I went because she was Lisa’s grandmother.

I didn’t really know her myself, though I’d seen her sometimes at the village cricket matches.

Your grandfather said he’d promised to outlive her, and everyone clapped. ”

Alex laughed. “That sounds just like Gramps.”

“How long are you going to stay?”

“I don’t know yet. A month or so, maybe.”

“Don’t you have a job?”

“Not at the moment. I was in the air force — the Canadian Air Force. I completed my ten years’ service last month and decided I didn’t want to sign up for another ten.”

“Why not?”

His mouth quirked into a wry smile. “Ten years was enough. So I decided to come and see Gramps, and have a look around the country I was born in.”

She seemed a little more relaxed, the hint of tension around her mouth smoothed away.

“Why did your family decide to move to Canada?”

“My dad got a job in television there.”

“Wow! That’s exciting. What does he do?”

“He produces a quiz show. It’s very popular.”

“Oh.”

He sensed her beginning to withdraw again, the fox stepping delicately backwards across the lawn to the screen of the bushes. What had he said to make her uneasy?
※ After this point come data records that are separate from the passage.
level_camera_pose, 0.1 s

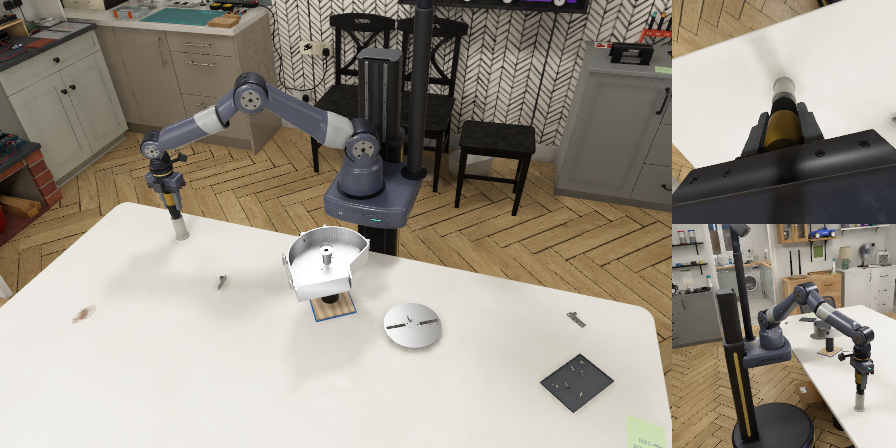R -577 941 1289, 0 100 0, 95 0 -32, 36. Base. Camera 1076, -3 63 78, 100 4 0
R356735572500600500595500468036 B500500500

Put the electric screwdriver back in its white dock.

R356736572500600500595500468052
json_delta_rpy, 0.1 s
Was it because she’d figured out very quickly that if his father was a successful television producer, his family was quite well-to-do? Why would that bother her?
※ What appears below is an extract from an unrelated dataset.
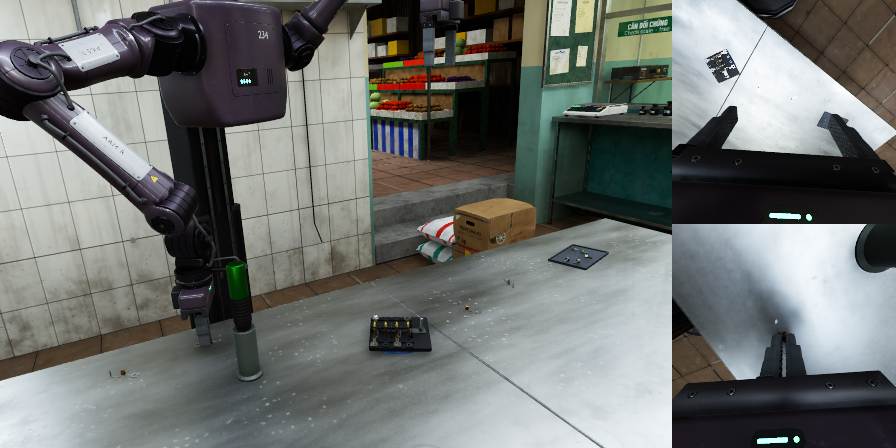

Most of the women he had dated would have been delighted. He had never been quite sure if they were attracted to him because of his bank balance, or maybe the hope of wheedling a way into television themselves.

But it seemed to have the opposite effect on Shelley. He smiled to himself. If she knew about the very successful side hustle in real estate he had run while he was in the air force, she’d probably freak.

They had reached the turning from the main road, down Church Road to the hotel. As he drew into the car park, Alex glanced across at his passenger. He’d like to ask her out for a drink, but he had a feeling she’d run a mile.

He drew the car to a halt, and she swiftly unfastened her seat belt. “Well, um . . . Goodbye then. Thank you for the lift.”

“No trouble. Goodbye.”

She flicked him a quick smile and clambered out of the car, scurrying across the car park to the staff entrance at the side of the hotel. Escaping? The thought was unavoidable.

He shook his head wryly and glanced at his watch.

There was time to get a coffee before visiting his grandfather again. Then after dinner he could choose between dropping into the pub down on the sea front for a pint of warm British beer, or a night alone in his hotel room reading or watching British television.